Buck Golemon <buck at yelp dot com> wrote:

> What effort has been spent? This is not an either/or type of
> proposition. If we can agree that it's an improvement (albeit small),
> let's update the mapping.
> Is it much harder than I believe it is?

ISO/IEC 8859-1 is, uh, an ISO/IEC standard. CP1252 is a Microsoft
corporate standard. One does not simply "update" someone else's
standard, the WHATWG document and mapping tables notwithstanding.

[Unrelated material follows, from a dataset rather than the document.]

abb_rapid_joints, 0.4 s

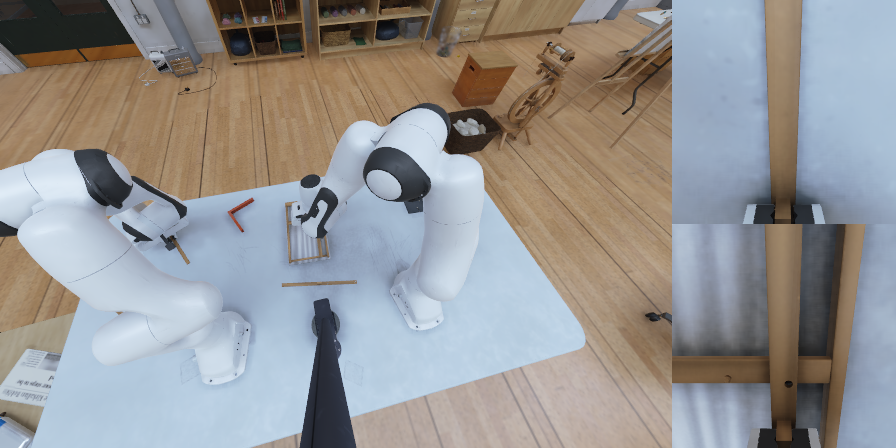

> This is not an app question, but an infrastructure question.
> Internally the app is fully utf8, but must accept (poorly encoded)
> input from all over the web. cp1252 is the right thing to use for
> those inputs, but (as currently specified) it is not *guaranteed* to
> succeed (given that we're already talking about questionable input),
> as the old latin1 is.

Somewhat off-topic, I find it amusing that tolerance of "poorly encoded"
input is considered justification for changing the underlying standards,
when Internet Explorer has been flamed for years and years for
tolerating bad input. Martin's quote below is hardly unique:

| One browser started to accept data in a form that it shouldn't have
| accepted. Sloppy content producers started to rely on this. Because
| the browser in question was the dominant browser, other browsers had
| to try and re-engineer and follow that browser, or just be ignored.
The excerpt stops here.